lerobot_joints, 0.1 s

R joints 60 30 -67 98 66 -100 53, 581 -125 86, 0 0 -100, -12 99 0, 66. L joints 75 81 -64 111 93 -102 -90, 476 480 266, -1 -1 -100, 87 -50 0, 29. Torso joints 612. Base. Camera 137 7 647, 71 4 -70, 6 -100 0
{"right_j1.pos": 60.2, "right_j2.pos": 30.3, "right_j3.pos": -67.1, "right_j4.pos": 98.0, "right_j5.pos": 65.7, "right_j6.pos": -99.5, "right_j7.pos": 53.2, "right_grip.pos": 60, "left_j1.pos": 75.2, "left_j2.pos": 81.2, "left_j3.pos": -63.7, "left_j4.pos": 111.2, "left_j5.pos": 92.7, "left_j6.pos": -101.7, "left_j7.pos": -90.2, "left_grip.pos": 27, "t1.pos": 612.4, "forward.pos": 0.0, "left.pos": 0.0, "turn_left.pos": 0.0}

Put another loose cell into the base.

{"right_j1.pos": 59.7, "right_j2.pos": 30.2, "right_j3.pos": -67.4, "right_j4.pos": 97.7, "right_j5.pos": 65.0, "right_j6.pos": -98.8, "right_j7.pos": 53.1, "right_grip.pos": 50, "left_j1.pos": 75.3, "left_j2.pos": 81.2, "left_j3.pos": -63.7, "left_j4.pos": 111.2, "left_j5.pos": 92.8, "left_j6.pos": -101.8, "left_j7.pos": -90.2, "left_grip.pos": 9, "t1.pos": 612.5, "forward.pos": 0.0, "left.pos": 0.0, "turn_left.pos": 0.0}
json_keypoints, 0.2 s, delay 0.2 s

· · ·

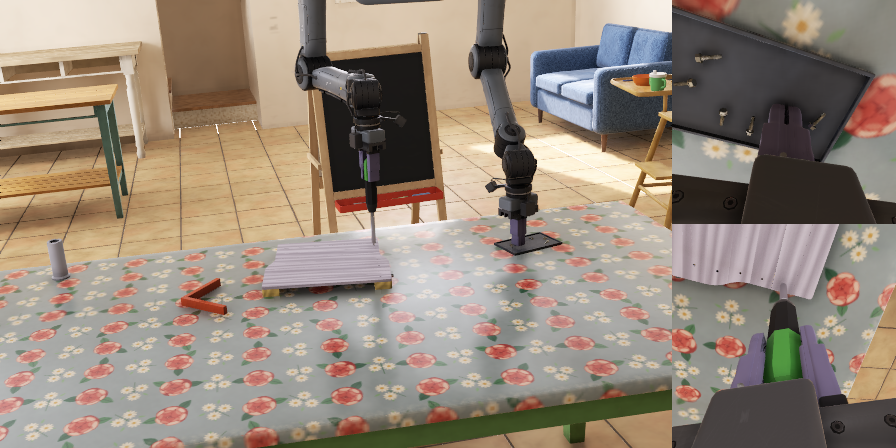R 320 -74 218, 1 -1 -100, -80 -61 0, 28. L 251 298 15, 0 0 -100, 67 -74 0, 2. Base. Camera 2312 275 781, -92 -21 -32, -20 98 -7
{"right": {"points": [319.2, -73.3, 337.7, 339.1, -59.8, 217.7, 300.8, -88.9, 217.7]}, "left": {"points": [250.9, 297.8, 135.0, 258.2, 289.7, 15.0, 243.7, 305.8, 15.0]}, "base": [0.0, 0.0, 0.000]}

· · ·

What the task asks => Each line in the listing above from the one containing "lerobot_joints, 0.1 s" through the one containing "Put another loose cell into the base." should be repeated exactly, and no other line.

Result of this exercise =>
lerobot_joints, 0.1 s

R joints 60 30 -67 98 66 -100 53, 581 -125 86, 0 0 -100, -12 99 0, 66. L joints 75 81 -64 111 93 -102 -90, 476 480 266, -1 -1 -100, 87 -50 0, 29. Torso joints 612. Base. Camera 137 7 647, 71 4 -70, 6 -100 0
{"right_j1.pos": 60.2, "right_j2.pos": 30.3, "right_j3.pos": -67.1, "right_j4.pos": 98.0, "right_j5.pos": 65.7, "right_j6.pos": -99.5, "right_j7.pos": 53.2, "right_grip.pos": 60, "left_j1.pos": 75.2, "left_j2.pos": 81.2, "left_j3.pos": -63.7, "left_j4.pos": 111.2, "left_j5.pos": 92.7, "left_j6.pos": -101.7, "left_j7.pos": -90.2, "left_grip.pos": 27, "t1.pos": 612.4, "forward.pos": 0.0, "left.pos": 0.0, "turn_left.pos": 0.0}

Put another loose cell into the base.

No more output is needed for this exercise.